The Virginia Supreme Court found that Hunter’s blog posts did not violate client confidentiality under Rule 1.6, but found that the blog posts were a form of commercial speech rather than political speech. This distinction is significant because while restrictions on political speech are subject to a higher standard of strict scrutiny, restrictions on commercial speech are subject to a lower standard of intermediate scrutiny. The Court further found that Hunter’s blog posts were advertisements, because they primarily described cases where he had received a favorable outcome for his client, and that they were potentially misleading. As a result, the Court held that the VSB could require Hunter to post a disclaimer on all case-related blog posts.
On the other hand, the dissenting justices found that Hunter’s blog posts were political speech rather than commercial speech. They convincingly argued that speech concerning the criminal justice system has always been considered political speech, and further stressed that Hunter mentioned the outcome of his cases to illustrate his views of the criminal justice system.

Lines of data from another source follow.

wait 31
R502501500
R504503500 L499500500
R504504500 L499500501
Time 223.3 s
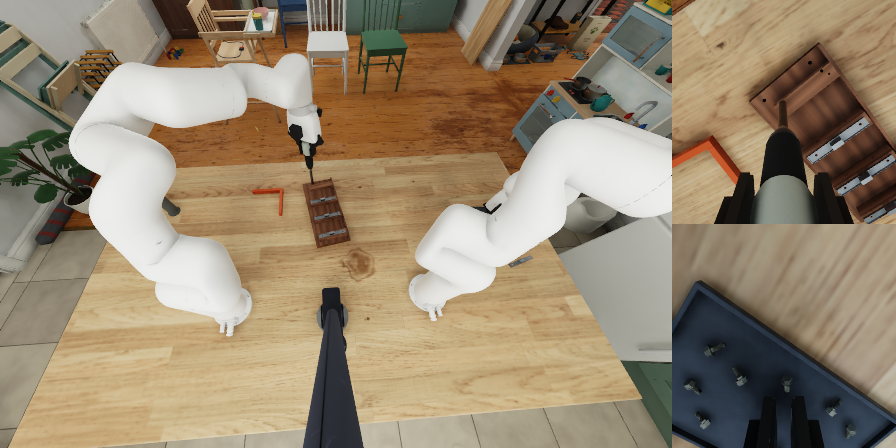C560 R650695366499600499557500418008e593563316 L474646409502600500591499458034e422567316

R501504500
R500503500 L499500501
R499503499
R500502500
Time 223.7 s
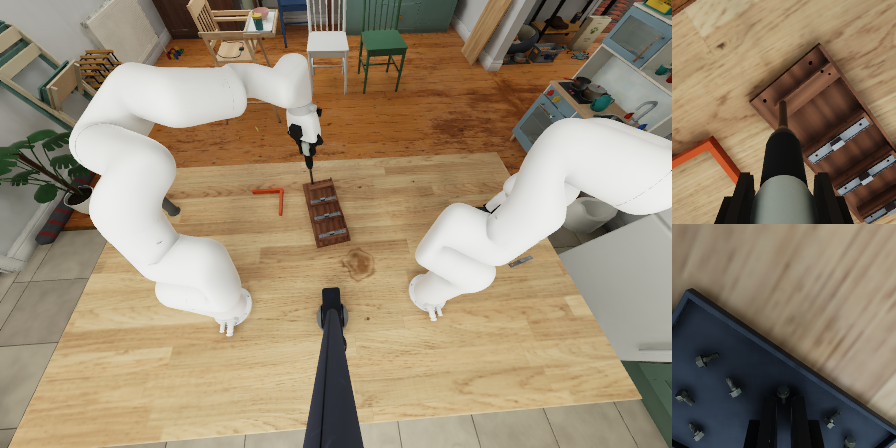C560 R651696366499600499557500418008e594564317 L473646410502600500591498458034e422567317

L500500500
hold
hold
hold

Hunter’s blog posts discussed, in detail, the proceedings of public criminal prosecutions, and Hunter referenced the outcomes of his cases in order to show his values as a criminal defense attorney regarding those proceedings. Consequently, I am not completely convinced that Hunter’s blog posts constitute commercial speech, as his focus on the criminal justice system more closely resembles political speech.

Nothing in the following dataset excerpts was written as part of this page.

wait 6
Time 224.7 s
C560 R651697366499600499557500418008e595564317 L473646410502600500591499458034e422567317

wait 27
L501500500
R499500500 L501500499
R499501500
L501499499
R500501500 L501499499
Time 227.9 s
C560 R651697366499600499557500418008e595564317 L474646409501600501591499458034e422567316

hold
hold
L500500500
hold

In regards to the client confidentiality charge, I believe the Court was correct in finding that there was no violation. All the information that Hunter wrote in his blog posts had been openly revealed in public judicial proceedings and concerned cases that had been concluded. However, one could argue that lawyers should still have a duty of loyalty to keep client information confidential, even if that information is public knowledge. Creating a public knowledge or public records exception to client confidentiality allows lawyers to discuss embarrassing or damaging information about former clients as long as the confidential information is in the public records. While blogging can be an important part of an attorney’s marketing plan, it is important for attorneys to abide by their ethical obligations.